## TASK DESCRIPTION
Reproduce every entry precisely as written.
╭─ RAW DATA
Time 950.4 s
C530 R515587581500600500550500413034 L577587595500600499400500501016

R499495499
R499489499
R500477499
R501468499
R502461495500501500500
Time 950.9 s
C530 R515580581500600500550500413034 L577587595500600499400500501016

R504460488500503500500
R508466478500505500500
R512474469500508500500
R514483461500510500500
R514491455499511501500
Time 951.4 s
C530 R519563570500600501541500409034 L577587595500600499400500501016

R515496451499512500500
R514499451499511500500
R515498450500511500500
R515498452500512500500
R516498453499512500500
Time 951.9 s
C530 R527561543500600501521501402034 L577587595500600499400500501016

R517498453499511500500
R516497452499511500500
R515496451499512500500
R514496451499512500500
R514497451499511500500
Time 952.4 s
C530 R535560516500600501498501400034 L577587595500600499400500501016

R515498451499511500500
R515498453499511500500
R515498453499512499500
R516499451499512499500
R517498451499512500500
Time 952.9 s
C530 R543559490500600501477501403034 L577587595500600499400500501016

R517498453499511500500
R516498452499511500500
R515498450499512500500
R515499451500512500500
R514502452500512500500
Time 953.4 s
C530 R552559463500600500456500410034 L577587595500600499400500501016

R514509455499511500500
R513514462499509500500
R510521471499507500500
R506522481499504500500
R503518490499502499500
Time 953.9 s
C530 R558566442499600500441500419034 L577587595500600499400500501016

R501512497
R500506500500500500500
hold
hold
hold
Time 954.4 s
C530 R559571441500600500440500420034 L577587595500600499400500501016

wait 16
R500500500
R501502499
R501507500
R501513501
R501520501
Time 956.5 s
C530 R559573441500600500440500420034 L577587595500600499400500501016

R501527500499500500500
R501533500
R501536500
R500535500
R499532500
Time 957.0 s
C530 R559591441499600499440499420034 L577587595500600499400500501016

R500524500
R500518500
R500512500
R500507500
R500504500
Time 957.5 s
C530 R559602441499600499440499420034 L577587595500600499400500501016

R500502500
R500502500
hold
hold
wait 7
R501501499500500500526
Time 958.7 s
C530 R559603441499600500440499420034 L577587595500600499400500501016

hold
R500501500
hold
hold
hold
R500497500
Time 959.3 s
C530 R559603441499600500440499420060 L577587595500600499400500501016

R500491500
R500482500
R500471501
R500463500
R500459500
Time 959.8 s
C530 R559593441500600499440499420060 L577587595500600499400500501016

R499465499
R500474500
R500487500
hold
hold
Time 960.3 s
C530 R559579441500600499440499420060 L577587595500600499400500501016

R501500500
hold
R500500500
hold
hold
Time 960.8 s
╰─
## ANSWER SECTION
Time 950.4 s
C530 R515587581500600500550500413034 L577587595500600499400500501016

R499495499
R499489499
R500477499
R501468499
R502461495500501500500
Time 950.9 s
C530 R515580581500600500550500413034 L577587595500600499400500501016

R504460488500503500500
R508466478500505500500
R512474469500508500500
R514483461500510500500
R514491455499511501500
Time 951.4 s
C530 R519563570500600501541500409034 L577587595500600499400500501016

R515496451499512500500
R514499451499511500500
R515498450500511500500
R515498452500512500500
R516498453499512500500
Time 951.9 s
C530 R527561543500600501521501402034 L577587595500600499400500501016

R517498453499511500500
R516497452499511500500
R515496451499512500500
R514496451499512500500
R514497451499511500500
Time 952.4 s
C530 R535560516500600501498501400034 L577587595500600499400500501016

R515498451499511500500
R515498453499511500500
R515498453499512499500
R516499451499512499500
R517498451499512500500
Time 952.9 s
C530 R543559490500600501477501403034 L577587595500600499400500501016

R517498453499511500500
R516498452499511500500
R515498450499512500500
R515499451500512500500
R514502452500512500500
Time 953.4 s
C530 R552559463500600500456500410034 L577587595500600499400500501016

R514509455499511500500
R513514462499509500500
R510521471499507500500
R506522481499504500500
R503518490499502499500
Time 953.9 s
C530 R558566442499600500441500419034 L577587595500600499400500501016

R501512497
R500506500500500500500
hold
hold
hold
Time 954.4 s
C530 R559571441500600500440500420034 L577587595500600499400500501016

wait 16
R500500500
R501502499
R501507500
R501513501
R501520501
Time 956.5 s
C530 R559573441500600500440500420034 L577587595500600499400500501016

R501527500499500500500
R501533500
R501536500
R500535500
R499532500
Time 957.0 s
C530 R559591441499600499440499420034 L577587595500600499400500501016

R500524500
R500518500
R500512500
R500507500
R500504500
Time 957.5 s
C530 R559602441499600499440499420034 L577587595500600499400500501016

R500502500
R500502500
hold
hold
wait 7
R501501499500500500526
Time 958.7 s
C530 R559603441499600500440499420034 L577587595500600499400500501016

hold
R500501500
hold
hold
hold
R500497500
Time 959.3 s
C530 R559603441499600500440499420060 L577587595500600499400500501016

R500491500
R500482500
R500471501
R500463500
R500459500
Time 959.8 s
C530 R559593441500600499440499420060 L577587595500600499400500501016

R499465499
R500474500
R500487500
hold
hold
Time 960.3 s
C530 R559579441500600499440499420060 L577587595500600499400500501016

R501500500
hold
R500500500
hold
hold
Time 960.8 s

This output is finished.